Sunday, February 04, 2024

The Loneliest Boy in the World

 The Loneliest Boy in the World quickly lives down to its title as Oliver, the titular boy (Max Hardwood) gets an ultimatum handed to him by two social workers - either he finds a friend in a week, or he is institutionalized. 

 A gentle storm of quirk, 80's nostalgia, magical realism and endless clichés with nothing at its center, the film then sprawls out from there with aplomb but not much else. I keep wanting to describe the movie as a wet fart, but that would imply there's some substance to it; this is more a meek, odorless fart that squeaks by with a barely audible whimper, maybe causing a chuckle or two. To give you an idea of how hollow it is, it lovingly references ALF, and incorporates as many shitty sitcom/teen movie elements as it can into its, for the lack of a better word, narrative.

 Oliver lives alone in his mother's immaculately kept house (she died in a very cheesy-looking incident with a sharp garden gnome) and is the sort of quiet, sweet-natured kid who, if we judge him by his actions, absolutely deserves to be placed in a straightjacket; a 'funny' (read: very forced) misunderstanding with the social workers has him going to the local cemetery, first to dig up a friend (Hero Fiennes Tiffin) and then a family (Susan Wokoma, Ben Miller and Zenobia Williams). Yes, there are a couple of Weekend at Bernie's jokes.
 Things get a tiny bit complicated when his new housemates return to life behaving like a loving zombie  family and friend surrogates, but this movie has no interest in going all-out farce. So they're just... background noise, good for a couple of jokes and to help Oliver learn some ill-defined life lessons. They help navigate his interactions with the social workers, a couple dates with a crush (Talulah Haddon, barely there as an object of affection) and a confrontation with bunch of zero-dimensional bullies (led by, ugh, a social media star - Jacob Sartorius; He does as well as you could with a non-existent role).

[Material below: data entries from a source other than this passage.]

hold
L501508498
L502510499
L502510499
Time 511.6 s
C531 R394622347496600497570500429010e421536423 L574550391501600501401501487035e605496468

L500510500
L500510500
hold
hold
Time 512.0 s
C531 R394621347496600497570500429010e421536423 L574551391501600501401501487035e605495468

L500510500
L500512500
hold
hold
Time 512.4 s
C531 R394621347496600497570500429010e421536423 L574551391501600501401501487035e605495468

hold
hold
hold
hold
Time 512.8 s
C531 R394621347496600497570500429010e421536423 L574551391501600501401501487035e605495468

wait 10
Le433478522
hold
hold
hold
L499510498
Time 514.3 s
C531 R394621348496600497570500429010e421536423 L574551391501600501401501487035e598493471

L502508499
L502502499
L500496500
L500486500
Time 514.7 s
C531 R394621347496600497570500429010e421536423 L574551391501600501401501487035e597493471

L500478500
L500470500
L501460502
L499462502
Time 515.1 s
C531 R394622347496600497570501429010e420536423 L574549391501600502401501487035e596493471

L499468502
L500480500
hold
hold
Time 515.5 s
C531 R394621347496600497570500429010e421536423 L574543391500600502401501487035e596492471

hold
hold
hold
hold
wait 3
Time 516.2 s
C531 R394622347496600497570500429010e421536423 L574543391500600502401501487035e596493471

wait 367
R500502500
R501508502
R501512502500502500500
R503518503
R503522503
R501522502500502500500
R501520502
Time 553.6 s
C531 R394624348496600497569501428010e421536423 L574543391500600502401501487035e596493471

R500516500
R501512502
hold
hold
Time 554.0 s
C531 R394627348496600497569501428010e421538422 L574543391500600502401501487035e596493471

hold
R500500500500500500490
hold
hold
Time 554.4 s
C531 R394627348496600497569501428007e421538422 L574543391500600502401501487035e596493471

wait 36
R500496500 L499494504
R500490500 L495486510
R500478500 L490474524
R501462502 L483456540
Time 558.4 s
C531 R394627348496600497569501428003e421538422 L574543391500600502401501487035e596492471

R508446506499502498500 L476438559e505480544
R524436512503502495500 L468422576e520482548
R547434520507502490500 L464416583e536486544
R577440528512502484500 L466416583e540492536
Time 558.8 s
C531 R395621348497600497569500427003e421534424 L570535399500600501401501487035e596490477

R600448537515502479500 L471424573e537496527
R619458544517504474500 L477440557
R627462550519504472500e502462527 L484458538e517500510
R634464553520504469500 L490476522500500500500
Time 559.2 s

 Luckily the surfaces are all right. Director Martin Owen (who wasted a perfectly good Scott Adkins in the similarly hollow and nostalgia-driven The Intergalactic Adventures of Max Cloud) has a good eye for production design and keeps things moving nicely, often adding little stylistic flourishes to do so.
 The cast is mostly likeable, although their British-ness is a bit at odds with the material. The tone's unremittingly sweet-natured, and the soundtrack pretty good: 80's bangers both obvious and not, and a pretty cool-sounding original synth-heavy score by The Invisible Men.

 It might seem like I hated this, based on everything I've written above, but that's not really the case; I just feel like it wasted my time.
 The script, by Piers Ashworth is based on a story co-written by Emilio Estevez and has been in development hell... well, since the eighties, when Corey Feldman was attached to star. That helps explains why it's such an absolute mess. This final incarnation does keep a steady stream of events coming, even if they don't really add up to anything, and there are a couple of quietly funny jokes among all the duds. It's just that it doesn't have anything to say, or an interesting way of saying nothing.

 Maybe there was a reason, once, why this was kept in undeath for almost four decades, and why it's now been sent shuffling out into the world in such a state... but whatever it was, it's long gone.